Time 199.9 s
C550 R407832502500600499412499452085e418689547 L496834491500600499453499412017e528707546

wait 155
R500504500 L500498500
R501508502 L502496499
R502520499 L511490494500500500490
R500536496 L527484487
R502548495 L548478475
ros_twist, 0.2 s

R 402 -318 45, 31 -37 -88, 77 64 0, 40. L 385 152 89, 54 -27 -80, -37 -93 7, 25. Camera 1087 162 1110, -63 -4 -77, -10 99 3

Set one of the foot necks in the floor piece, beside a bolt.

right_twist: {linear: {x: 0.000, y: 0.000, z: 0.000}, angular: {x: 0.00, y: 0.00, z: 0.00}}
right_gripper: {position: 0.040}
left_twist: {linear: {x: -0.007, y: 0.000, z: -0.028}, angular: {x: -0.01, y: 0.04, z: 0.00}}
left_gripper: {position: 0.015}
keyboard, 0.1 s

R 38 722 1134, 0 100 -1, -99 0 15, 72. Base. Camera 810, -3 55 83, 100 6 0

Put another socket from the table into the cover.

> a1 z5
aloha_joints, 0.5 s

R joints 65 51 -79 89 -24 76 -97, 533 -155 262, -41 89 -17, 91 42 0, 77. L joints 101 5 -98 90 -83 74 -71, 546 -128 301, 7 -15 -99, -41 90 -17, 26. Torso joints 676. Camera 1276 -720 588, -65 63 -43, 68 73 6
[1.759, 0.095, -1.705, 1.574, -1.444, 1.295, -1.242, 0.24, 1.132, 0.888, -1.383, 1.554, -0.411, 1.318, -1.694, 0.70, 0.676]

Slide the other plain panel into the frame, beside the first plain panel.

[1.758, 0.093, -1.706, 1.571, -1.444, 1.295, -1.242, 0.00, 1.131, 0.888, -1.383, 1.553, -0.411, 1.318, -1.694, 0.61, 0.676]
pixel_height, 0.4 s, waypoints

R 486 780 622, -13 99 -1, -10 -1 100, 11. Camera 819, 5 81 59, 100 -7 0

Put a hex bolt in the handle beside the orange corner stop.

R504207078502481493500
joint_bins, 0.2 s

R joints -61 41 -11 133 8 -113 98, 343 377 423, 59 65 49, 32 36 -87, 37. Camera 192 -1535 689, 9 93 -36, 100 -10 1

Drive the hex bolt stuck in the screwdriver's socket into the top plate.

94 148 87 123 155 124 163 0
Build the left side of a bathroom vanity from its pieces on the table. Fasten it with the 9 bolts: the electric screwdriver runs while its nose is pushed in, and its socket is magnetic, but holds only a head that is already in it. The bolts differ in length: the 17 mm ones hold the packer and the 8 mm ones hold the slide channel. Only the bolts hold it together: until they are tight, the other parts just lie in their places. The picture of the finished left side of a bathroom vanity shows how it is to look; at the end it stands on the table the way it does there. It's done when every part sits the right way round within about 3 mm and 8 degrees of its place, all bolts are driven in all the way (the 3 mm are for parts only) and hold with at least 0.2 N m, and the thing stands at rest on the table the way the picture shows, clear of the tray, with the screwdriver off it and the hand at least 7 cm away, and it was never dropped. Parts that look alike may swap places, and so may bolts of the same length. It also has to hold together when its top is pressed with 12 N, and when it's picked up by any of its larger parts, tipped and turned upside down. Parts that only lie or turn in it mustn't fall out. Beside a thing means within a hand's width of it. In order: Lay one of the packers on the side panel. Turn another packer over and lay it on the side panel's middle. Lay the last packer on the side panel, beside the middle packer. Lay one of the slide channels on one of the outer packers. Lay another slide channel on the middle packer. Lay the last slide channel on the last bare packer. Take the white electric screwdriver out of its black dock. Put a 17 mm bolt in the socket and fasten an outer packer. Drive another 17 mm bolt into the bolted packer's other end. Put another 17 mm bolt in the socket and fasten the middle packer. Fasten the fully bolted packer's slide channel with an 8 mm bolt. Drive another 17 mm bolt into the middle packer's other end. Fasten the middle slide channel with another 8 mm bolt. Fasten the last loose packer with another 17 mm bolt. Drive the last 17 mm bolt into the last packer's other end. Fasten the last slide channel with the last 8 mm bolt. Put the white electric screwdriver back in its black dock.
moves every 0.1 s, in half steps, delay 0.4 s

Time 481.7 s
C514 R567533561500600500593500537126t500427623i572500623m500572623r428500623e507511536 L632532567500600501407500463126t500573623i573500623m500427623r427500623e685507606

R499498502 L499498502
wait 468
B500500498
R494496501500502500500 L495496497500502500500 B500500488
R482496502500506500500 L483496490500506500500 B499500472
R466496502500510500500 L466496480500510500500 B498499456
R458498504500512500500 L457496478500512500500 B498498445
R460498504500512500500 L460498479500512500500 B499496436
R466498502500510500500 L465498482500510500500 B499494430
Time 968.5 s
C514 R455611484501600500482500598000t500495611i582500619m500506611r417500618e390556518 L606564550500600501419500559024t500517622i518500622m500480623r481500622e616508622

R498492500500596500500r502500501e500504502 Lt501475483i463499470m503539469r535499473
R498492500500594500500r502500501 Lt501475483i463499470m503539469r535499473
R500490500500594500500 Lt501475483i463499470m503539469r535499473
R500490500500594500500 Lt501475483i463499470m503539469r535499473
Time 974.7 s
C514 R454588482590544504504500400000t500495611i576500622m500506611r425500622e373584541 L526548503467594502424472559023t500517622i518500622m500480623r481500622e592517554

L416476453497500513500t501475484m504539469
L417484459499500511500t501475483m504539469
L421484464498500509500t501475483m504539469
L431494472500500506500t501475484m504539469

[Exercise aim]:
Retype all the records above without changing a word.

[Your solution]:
Time 199.9 s
C550 R407832502500600499412499452085e418689547 L496834491500600499453499412017e528707546

wait 155
R500504500 L500498500
R501508502 L502496499
R502520499 L511490494500500500490
R500536496 L527484487
R502548495 L548478475
ros_twist, 0.2 s

R 402 -318 45, 31 -37 -88, 77 64 0, 40. L 385 152 89, 54 -27 -80, -37 -93 7, 25. Camera 1087 162 1110, -63 -4 -77, -10 99 3

Set one of the foot necks in the floor piece, beside a bolt.

right_twist: {linear: {x: 0.000, y: 0.000, z: 0.000}, angular: {x: 0.00, y: 0.00, z: 0.00}}
right_gripper: {position: 0.040}
left_twist: {linear: {x: -0.007, y: 0.000, z: -0.028}, angular: {x: -0.01, y: 0.04, z: 0.00}}
left_gripper: {position: 0.015}
keyboard, 0.1 s

R 38 722 1134, 0 100 -1, -99 0 15, 72. Base. Camera 810, -3 55 83, 100 6 0

Put another socket from the table into the cover.

> a1 z5
aloha_joints, 0.5 s

R joints 65 51 -79 89 -24 76 -97, 533 -155 262, -41 89 -17, 91 42 0, 77. L joints 101 5 -98 90 -83 74 -71, 546 -128 301, 7 -15 -99, -41 90 -17, 26. Torso joints 676. Camera 1276 -720 588, -65 63 -43, 68 73 6
[1.759, 0.095, -1.705, 1.574, -1.444, 1.295, -1.242, 0.24, 1.132, 0.888, -1.383, 1.554, -0.411, 1.318, -1.694, 0.70, 0.676]

Slide the other plain panel into the frame, beside the first plain panel.

[1.758, 0.093, -1.706, 1.571, -1.444, 1.295, -1.242, 0.00, 1.131, 0.888, -1.383, 1.553, -0.411, 1.318, -1.694, 0.61, 0.676]
pixel_height, 0.4 s, waypoints

R 486 780 622, -13 99 -1, -10 -1 100, 11. Camera 819, 5 81 59, 100 -7 0

Put a hex bolt in the handle beside the orange corner stop.

R504207078502481493500
joint_bins, 0.2 s

R joints -61 41 -11 133 8 -113 98, 343 377 423, 59 65 49, 32 36 -87, 37. Camera 192 -1535 689, 9 93 -36, 100 -10 1

Drive the hex bolt stuck in the screwdriver's socket into the top plate.

94 148 87 123 155 124 163 0
Build the left side of a bathroom vanity from its pieces on the table. Fasten it with the 9 bolts: the electric screwdriver runs while its nose is pushed in, and its socket is magnetic, but holds only a head that is already in it. The bolts differ in length: the 17 mm ones hold the packer and the 8 mm ones hold the slide channel. Only the bolts hold it together: until they are tight, the other parts just lie in their places. The picture of the finished left side of a bathroom vanity shows how it is to look; at the end it stands on the table the way it does there. It's done when every part sits the right way round within about 3 mm and 8 degrees of its place, all bolts are driven in all the way (the 3 mm are for parts only) and hold with at least 0.2 N m, and the thing stands at rest on the table the way the picture shows, clear of the tray, with the screwdriver off it and the hand at least 7 cm away, and it was never dropped. Parts that look alike may swap places, and so may bolts of the same length. It also has to hold together when its top is pressed with 12 N, and when it's picked up by any of its larger parts, tipped and turned upside down. Parts that only lie or turn in it mustn't fall out. Beside a thing means within a hand's width of it. In order: Lay one of the packers on the side panel. Turn another packer over and lay it on the side panel's middle. Lay the last packer on the side panel, beside the middle packer. Lay one of the slide channels on one of the outer packers. Lay another slide channel on the middle packer. Lay the last slide channel on the last bare packer. Take the white electric screwdriver out of its black dock. Put a 17 mm bolt in the socket and fasten an outer packer. Drive another 17 mm bolt into the bolted packer's other end. Put another 17 mm bolt in the socket and fasten the middle packer. Fasten the fully bolted packer's slide channel with an 8 mm bolt. Drive another 17 mm bolt into the middle packer's other end. Fasten the middle slide channel with another 8 mm bolt. Fasten the last loose packer with another 17 mm bolt. Drive the last 17 mm bolt into the last packer's other end. Fasten the last slide channel with the last 8 mm bolt. Put the white electric screwdriver back in its black dock.
moves every 0.1 s, in half steps, delay 0.4 s

Time 481.7 s
C514 R567533561500600500593500537126t500427623i572500623m500572623r428500623e507511536 L632532567500600501407500463126t500573623i573500623m500427623r427500623e685507606

R499498502 L499498502
wait 468
B500500498
R494496501500502500500 L495496497500502500500 B500500488
R482496502500506500500 L483496490500506500500 B499500472
R466496502500510500500 L466496480500510500500 B498499456
R458498504500512500500 L457496478500512500500 B498498445
R460498504500512500500 L460498479500512500500 B499496436
R466498502500510500500 L465498482500510500500 B499494430
Time 968.5 s
C514 R455611484501600500482500598000t500495611i582500619m500506611r417500618e390556518 L606564550500600501419500559024t500517622i518500622m500480623r481500622e616508622

R498492500500596500500r502500501e500504502 Lt501475483i463499470m503539469r535499473
R498492500500594500500r502500501 Lt501475483i463499470m503539469r535499473
R500490500500594500500 Lt501475483i463499470m503539469r535499473
R500490500500594500500 Lt501475483i463499470m503539469r535499473
Time 974.7 s
C514 R454588482590544504504500400000t500495611i576500622m500506611r425500622e373584541 L526548503467594502424472559023t500517622i518500622m500480623r481500622e592517554

L416476453497500513500t501475484m504539469
L417484459499500511500t501475483m504539469
L421484464498500509500t501475483m504539469
L431494472500500506500t501475484m504539469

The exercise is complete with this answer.